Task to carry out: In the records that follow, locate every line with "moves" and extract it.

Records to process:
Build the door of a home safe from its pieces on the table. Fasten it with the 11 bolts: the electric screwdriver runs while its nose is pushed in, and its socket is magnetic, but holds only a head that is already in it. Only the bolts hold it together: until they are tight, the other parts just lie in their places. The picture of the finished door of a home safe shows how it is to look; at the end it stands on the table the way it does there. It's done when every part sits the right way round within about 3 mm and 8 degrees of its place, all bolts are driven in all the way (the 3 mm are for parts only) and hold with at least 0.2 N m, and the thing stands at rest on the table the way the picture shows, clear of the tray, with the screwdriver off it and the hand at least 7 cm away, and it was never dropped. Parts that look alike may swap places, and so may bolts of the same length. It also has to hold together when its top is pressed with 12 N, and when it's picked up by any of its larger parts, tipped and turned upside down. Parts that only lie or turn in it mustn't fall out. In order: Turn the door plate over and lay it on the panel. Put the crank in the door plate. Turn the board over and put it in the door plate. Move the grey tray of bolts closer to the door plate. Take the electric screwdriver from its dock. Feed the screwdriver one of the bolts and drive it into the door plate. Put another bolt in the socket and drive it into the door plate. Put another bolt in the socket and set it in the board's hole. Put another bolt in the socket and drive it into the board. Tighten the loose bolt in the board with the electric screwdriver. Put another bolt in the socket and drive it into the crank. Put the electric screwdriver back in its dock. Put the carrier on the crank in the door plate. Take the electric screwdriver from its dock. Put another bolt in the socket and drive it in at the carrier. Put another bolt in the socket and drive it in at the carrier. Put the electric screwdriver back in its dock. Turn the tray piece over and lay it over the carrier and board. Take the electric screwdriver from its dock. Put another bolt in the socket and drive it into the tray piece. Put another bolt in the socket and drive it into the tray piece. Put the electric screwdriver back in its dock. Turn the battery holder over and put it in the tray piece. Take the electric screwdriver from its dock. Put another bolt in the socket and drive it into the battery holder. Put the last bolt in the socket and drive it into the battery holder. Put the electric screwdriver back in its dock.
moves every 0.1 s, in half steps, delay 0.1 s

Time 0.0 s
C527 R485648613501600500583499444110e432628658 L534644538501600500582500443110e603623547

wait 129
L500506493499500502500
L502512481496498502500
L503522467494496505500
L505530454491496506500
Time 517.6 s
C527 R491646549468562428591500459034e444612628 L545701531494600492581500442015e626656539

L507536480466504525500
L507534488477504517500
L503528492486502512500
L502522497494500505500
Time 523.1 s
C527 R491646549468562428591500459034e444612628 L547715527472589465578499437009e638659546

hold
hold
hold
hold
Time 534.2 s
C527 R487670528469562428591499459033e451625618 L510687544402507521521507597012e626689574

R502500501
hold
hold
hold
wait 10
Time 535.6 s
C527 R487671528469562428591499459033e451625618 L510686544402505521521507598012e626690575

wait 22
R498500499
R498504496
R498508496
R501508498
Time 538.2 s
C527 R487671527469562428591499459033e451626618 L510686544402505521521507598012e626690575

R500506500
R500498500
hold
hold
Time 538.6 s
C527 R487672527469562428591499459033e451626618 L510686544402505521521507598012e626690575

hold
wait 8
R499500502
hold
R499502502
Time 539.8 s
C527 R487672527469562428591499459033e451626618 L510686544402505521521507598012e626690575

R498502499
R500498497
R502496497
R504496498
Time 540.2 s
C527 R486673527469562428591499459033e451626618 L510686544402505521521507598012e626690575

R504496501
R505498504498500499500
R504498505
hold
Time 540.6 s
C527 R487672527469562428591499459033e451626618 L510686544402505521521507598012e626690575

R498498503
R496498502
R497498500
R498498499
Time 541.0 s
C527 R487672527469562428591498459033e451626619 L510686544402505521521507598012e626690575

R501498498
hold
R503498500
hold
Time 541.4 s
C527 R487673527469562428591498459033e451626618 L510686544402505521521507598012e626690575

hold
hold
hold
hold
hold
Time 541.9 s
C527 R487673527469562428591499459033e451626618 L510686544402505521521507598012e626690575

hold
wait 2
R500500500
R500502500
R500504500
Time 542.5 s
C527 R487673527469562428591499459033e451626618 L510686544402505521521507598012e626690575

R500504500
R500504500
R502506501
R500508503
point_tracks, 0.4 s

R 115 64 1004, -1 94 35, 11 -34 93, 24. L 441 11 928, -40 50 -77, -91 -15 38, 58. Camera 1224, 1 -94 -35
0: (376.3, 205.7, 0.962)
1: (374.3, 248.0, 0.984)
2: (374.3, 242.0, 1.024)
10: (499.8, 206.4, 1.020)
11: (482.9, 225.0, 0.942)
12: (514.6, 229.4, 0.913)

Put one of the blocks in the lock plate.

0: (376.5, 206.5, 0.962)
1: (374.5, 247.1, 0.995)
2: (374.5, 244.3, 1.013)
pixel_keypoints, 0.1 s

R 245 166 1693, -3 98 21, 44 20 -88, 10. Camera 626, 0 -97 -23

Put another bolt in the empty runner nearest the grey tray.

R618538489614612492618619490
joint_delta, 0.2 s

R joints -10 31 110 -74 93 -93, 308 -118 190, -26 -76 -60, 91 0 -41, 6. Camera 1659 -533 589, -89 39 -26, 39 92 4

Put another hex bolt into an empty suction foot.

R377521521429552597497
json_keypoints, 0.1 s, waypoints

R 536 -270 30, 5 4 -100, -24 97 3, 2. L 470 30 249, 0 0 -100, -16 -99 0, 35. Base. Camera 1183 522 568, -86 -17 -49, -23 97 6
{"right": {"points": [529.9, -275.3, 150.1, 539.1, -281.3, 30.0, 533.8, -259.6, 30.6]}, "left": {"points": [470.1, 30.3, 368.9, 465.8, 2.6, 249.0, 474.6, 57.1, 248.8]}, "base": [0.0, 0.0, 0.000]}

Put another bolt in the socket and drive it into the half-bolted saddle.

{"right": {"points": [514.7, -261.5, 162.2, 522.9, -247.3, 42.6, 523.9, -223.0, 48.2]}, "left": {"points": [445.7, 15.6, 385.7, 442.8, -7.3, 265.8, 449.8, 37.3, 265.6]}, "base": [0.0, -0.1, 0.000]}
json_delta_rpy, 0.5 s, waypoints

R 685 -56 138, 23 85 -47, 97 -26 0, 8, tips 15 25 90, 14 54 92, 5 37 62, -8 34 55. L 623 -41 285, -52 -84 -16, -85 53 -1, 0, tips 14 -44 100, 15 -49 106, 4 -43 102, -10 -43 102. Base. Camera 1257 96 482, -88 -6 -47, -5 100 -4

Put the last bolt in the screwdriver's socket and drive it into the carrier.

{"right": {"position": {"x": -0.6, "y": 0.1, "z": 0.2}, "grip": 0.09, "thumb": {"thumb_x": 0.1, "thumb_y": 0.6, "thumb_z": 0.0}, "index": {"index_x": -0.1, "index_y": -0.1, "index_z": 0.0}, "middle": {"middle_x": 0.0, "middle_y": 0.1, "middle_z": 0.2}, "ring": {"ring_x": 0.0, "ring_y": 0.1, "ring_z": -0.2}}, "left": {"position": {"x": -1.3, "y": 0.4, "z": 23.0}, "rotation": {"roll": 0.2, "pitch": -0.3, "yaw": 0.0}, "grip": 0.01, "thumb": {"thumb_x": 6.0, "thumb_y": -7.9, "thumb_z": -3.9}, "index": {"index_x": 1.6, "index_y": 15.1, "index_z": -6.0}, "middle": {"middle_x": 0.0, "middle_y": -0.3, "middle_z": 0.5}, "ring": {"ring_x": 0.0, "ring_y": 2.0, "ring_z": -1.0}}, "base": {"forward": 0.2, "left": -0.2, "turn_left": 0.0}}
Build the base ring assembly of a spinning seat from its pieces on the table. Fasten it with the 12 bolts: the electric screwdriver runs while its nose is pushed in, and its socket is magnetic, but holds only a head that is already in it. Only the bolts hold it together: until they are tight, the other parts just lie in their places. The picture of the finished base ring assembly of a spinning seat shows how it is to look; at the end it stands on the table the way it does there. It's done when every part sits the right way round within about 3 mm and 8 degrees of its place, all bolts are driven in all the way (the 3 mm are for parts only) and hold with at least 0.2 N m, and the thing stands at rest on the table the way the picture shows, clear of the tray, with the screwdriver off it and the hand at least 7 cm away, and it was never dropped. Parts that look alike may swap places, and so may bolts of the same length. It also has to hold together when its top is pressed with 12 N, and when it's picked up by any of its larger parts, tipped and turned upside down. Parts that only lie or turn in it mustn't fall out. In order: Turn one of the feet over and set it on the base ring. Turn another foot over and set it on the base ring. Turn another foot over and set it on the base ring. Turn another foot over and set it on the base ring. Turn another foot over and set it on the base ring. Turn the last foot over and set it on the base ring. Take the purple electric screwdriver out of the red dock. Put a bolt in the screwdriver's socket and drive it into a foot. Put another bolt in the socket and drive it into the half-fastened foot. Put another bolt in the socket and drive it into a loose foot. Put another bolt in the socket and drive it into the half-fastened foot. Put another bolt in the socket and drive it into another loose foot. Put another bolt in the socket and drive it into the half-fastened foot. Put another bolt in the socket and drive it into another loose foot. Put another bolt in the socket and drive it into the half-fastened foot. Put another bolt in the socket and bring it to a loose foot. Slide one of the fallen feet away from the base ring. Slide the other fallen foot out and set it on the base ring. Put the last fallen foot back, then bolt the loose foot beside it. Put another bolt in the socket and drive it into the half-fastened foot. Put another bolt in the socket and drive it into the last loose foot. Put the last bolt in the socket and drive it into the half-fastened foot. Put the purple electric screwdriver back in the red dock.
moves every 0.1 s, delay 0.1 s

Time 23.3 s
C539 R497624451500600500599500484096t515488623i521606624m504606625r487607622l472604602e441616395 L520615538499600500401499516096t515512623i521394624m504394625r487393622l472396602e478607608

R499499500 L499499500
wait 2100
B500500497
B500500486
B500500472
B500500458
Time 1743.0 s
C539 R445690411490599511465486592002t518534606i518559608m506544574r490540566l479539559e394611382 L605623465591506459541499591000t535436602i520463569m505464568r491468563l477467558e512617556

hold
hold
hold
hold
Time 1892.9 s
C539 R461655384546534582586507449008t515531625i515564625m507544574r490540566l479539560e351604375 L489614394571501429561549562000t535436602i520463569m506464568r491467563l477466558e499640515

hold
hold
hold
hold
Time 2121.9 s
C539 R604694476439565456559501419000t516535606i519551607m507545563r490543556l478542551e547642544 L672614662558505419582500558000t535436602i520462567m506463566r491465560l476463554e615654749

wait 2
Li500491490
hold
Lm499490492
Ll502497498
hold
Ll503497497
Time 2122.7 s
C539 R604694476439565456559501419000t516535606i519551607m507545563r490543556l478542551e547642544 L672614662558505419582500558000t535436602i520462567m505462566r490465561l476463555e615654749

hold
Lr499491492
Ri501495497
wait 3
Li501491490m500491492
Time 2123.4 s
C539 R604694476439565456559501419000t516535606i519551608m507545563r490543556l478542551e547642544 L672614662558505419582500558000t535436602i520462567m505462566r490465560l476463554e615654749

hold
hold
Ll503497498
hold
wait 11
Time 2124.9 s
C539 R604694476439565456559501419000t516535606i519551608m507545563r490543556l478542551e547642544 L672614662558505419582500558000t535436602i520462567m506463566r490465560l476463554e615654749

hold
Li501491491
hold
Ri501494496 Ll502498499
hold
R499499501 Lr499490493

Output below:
moves every 0.1 s, in half steps, delay 0.1 s
moves every 0.1 s, delay 0.1 s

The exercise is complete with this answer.